By Carlo Versano

Silicon Valley may have reached peak caricature when a former Netflix creative director scored $1.6 million in seed funding for his beverage idea: Mountain water. In a tallboy can.

Liquid Death, with the tagline "Murder Your Thirst," took off as the joke du jour on social media ー but as co-founder and CEO Mike Cessario told Cheddar on Tuesday, the company is more innovative than any of its bottled water competitors.

That comes down to the can. Bottled water is now the biggest segment of the beverage industry in the U.S., but plastic bottles are notoriously bad for the environment, even when they're recycled. That's because, as Cessario noted, most of time that plastic can't be recycled into new bottles and ends up getting shipped to places like China for use in cheap textiles ー which then end up in landfills.

Cans, though, are widely considered to be the most sustainable beverage container because the aluminum is endlessly recyclable (they're also lighter than glass bottles, which counts for a lot when considering the emissions created from delivery and recycling trucks). Cessario said that the only reason consumers don't think of canned water is because they've been "programmed" to only drink beer and soda out of a can.

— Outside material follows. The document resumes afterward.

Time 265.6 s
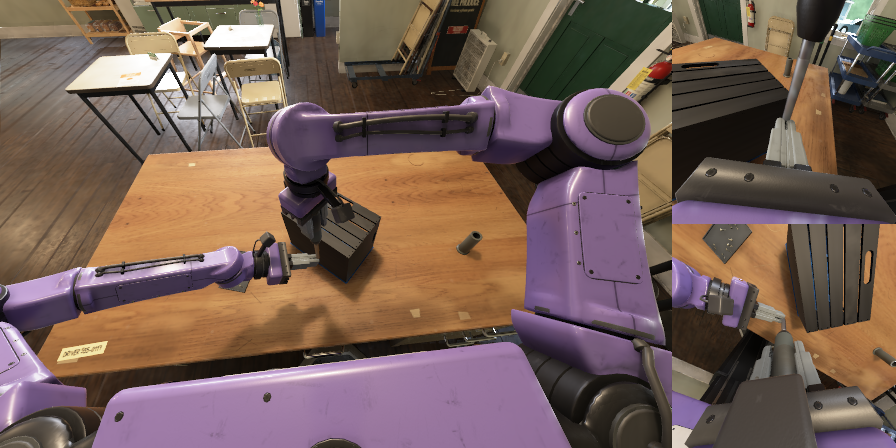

"We don't just put it in a can because cans are cool," Cessario said. "Plastic bottles are terrible."

As for Liquid Death's marketing strategy ー written off by many as snake oil and an example of toxic masculinity ー Cessario said he saw an opening in the health-food space to bring a breezier tone that is more in line with how many junk-food makers have advertised for years.

Health-conscious brands have a "narrow focus" in their marketing, while brands like Dos Equis, Snickers, Doritos, and Skittles seem to have all the fun he said. "All unhealthy things are the ones making the funny, irreverent, awesome marketing."

"Let's have just as much fun as the energy drink companies and the beer companies and market the healthiest thing you can drink," Cessario added.

So far, that strategy seems to be working. The $1.6 million Series C round, which brings Liquid Death's total funding to $2.2 million, included investors like Michael Dubin, the founder of Dollar Shave Club, and Jen Rubio, the founder of Away luggage. Stock was sold out on Amazon for three weeks, and it racked up social-media impressions that some legacy water brands would, well, murder for.

And for all the punk rock posturing, Liquid Death is donating a nickel from every can sold to help clean plastic garbage from the oceans. After all, there's nothing more metal for brands who want to appeal to millennials than sustainability.